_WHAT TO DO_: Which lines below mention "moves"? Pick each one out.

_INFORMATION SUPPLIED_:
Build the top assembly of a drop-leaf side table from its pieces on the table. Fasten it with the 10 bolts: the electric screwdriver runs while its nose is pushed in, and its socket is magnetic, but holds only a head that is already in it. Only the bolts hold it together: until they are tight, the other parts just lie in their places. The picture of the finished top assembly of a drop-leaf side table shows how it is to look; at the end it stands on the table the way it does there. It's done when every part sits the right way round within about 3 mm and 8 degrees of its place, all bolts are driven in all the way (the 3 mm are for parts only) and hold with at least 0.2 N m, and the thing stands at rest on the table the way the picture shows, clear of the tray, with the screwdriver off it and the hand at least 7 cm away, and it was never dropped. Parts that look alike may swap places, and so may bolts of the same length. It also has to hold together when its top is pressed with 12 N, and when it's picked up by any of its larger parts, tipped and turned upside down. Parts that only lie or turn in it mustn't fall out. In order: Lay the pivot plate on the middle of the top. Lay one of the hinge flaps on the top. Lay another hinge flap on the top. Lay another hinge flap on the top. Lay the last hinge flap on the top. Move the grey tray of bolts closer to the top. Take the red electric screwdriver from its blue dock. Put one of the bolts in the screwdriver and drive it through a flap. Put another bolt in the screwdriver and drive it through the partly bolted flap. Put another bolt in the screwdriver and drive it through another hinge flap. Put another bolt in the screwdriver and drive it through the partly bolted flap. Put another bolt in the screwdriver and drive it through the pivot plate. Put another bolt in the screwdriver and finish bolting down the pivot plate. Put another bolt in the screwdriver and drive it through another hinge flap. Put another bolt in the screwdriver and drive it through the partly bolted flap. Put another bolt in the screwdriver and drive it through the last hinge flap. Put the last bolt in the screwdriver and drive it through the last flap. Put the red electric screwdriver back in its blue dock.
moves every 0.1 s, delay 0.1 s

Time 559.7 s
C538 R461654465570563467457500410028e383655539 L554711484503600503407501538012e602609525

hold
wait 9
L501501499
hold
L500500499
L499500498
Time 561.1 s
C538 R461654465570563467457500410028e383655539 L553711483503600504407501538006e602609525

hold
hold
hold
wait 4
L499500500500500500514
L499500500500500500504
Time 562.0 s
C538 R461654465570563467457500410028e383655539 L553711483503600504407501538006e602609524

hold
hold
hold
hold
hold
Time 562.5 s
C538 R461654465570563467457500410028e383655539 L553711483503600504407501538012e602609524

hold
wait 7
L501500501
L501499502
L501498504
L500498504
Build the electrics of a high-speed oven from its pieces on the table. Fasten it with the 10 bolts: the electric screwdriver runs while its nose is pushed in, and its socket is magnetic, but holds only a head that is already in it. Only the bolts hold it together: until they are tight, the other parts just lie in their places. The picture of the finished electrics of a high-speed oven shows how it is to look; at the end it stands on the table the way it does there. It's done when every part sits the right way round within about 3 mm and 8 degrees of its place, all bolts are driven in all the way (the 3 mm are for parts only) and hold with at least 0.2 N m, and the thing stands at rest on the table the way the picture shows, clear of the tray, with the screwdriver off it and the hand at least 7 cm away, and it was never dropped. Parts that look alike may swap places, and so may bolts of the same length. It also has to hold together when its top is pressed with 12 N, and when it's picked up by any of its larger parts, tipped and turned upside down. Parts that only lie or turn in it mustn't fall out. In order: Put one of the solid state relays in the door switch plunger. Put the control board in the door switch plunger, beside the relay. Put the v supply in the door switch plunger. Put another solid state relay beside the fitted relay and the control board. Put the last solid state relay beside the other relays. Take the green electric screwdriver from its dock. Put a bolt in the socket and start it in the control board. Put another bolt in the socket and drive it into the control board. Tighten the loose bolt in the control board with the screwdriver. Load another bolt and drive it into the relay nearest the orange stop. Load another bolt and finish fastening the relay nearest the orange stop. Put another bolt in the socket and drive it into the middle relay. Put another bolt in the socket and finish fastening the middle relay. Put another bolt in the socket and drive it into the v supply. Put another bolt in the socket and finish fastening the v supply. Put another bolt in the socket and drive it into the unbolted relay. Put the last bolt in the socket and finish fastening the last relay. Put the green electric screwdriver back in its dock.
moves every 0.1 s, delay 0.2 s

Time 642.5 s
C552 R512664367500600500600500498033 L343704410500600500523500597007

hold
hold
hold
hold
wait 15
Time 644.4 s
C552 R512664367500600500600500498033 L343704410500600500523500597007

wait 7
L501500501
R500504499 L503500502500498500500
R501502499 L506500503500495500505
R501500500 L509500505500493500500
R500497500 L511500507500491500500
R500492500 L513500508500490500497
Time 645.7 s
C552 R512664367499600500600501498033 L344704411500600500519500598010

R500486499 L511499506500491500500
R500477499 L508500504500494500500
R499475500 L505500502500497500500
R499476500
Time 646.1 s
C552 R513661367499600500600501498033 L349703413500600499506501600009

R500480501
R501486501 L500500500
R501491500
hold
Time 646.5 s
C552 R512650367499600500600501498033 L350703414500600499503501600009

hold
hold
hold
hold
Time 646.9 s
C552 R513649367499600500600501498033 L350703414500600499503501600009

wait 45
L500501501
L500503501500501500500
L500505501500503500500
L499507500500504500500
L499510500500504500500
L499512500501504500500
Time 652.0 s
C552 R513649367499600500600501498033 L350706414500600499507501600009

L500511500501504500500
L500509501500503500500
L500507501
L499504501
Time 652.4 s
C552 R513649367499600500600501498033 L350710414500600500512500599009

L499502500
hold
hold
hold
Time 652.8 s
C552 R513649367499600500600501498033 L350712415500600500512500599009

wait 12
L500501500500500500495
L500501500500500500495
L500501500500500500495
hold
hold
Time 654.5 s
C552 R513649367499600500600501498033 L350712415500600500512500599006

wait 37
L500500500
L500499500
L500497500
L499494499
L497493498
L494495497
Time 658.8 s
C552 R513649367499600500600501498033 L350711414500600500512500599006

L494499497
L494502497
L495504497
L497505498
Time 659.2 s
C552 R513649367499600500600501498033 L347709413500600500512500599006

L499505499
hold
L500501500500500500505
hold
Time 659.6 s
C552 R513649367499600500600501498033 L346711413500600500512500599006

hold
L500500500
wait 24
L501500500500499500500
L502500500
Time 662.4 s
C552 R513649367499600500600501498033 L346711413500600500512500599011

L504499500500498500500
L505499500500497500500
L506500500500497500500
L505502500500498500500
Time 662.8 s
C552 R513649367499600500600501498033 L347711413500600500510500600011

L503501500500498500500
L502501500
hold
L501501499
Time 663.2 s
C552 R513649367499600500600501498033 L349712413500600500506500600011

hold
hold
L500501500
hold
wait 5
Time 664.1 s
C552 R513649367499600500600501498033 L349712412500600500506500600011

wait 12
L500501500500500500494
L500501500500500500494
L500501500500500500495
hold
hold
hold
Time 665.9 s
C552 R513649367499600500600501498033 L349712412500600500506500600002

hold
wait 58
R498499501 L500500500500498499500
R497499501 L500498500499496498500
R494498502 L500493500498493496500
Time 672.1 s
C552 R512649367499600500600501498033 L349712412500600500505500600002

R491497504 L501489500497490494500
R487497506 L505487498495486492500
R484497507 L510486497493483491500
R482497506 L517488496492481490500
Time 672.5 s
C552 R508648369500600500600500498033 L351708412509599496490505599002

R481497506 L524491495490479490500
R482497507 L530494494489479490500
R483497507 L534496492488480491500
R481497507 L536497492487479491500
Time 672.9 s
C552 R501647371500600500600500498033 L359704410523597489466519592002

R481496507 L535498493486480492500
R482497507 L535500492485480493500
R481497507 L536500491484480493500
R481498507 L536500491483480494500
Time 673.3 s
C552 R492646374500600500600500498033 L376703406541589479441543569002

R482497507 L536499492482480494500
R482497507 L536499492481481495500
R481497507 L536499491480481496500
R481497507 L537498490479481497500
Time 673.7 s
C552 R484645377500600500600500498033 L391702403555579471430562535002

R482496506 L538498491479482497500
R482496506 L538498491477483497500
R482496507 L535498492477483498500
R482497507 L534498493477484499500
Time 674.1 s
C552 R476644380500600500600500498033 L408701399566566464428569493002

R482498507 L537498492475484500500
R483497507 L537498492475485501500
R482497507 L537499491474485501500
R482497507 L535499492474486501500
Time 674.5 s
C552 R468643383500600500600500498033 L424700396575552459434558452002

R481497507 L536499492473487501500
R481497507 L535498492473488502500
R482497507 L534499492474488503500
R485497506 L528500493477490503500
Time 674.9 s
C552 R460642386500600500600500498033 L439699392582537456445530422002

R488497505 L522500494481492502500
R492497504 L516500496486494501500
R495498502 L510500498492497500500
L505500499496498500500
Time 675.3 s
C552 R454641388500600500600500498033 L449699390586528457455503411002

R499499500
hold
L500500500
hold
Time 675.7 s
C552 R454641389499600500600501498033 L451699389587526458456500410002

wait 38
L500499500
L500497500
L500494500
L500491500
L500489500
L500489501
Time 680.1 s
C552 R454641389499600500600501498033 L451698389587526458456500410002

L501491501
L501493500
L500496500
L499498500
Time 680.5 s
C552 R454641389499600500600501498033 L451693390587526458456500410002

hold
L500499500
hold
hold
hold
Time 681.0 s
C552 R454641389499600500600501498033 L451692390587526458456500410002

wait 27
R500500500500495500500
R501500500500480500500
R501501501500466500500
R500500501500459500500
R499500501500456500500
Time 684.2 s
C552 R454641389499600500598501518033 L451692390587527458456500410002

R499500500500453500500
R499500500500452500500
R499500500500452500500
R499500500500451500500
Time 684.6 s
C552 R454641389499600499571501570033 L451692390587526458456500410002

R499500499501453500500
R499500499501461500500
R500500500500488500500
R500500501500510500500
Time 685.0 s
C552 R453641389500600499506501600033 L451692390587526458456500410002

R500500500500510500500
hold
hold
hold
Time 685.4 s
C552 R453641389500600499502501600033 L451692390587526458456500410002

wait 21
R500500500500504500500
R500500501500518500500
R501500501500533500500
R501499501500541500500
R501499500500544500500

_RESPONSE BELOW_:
moves every 0.1 s, delay 0.1 s
moves every 0.1 s, delay 0.2 s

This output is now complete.